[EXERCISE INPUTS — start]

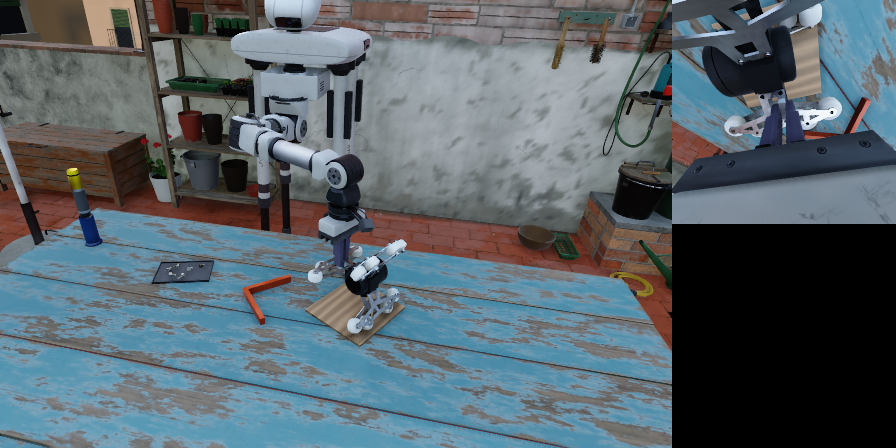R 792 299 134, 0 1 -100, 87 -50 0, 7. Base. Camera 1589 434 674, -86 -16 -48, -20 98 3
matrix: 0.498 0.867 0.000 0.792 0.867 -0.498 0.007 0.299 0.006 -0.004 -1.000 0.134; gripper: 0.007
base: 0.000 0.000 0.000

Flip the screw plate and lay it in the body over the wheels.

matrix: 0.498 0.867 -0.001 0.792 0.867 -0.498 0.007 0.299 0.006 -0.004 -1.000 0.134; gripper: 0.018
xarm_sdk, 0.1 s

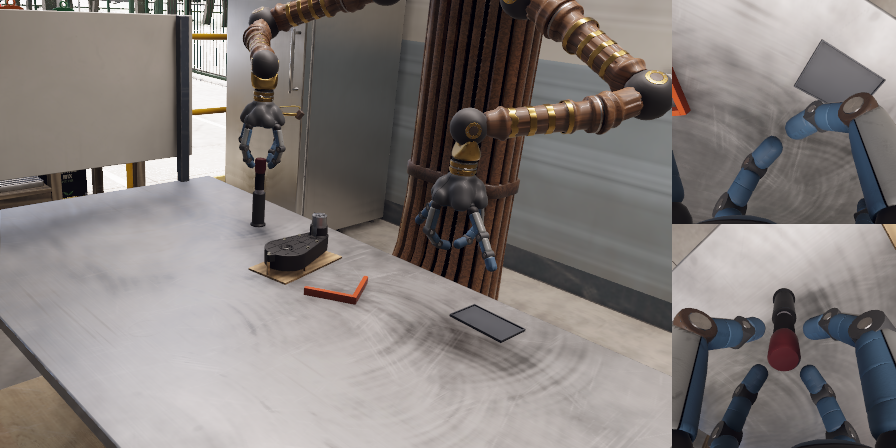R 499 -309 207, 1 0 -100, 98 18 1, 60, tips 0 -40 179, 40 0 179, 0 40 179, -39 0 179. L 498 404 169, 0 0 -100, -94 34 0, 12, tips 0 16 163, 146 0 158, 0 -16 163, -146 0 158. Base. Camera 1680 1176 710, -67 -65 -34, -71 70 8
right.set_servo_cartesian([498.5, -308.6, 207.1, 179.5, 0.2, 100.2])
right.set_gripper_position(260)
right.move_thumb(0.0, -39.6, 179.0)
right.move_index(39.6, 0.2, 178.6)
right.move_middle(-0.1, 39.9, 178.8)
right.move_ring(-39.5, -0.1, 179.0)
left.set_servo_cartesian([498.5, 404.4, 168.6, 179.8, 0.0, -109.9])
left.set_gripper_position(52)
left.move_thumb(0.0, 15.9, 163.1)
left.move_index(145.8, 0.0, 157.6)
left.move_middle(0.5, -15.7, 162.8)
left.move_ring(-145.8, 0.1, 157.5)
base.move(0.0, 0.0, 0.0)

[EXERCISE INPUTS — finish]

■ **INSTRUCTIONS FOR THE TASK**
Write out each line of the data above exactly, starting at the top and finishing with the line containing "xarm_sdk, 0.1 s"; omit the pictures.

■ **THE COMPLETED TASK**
R 792 299 134, 0 1 -100, 87 -50 0, 7. Base. Camera 1589 434 674, -86 -16 -48, -20 98 3
matrix: 0.498 0.867 0.000 0.792 0.867 -0.498 0.007 0.299 0.006 -0.004 -1.000 0.134; gripper: 0.007
base: 0.000 0.000 0.000

Flip the screw plate and lay it in the body over the wheels.

matrix: 0.498 0.867 -0.001 0.792 0.867 -0.498 0.007 0.299 0.006 -0.004 -1.000 0.134; gripper: 0.018
xarm_sdk, 0.1 s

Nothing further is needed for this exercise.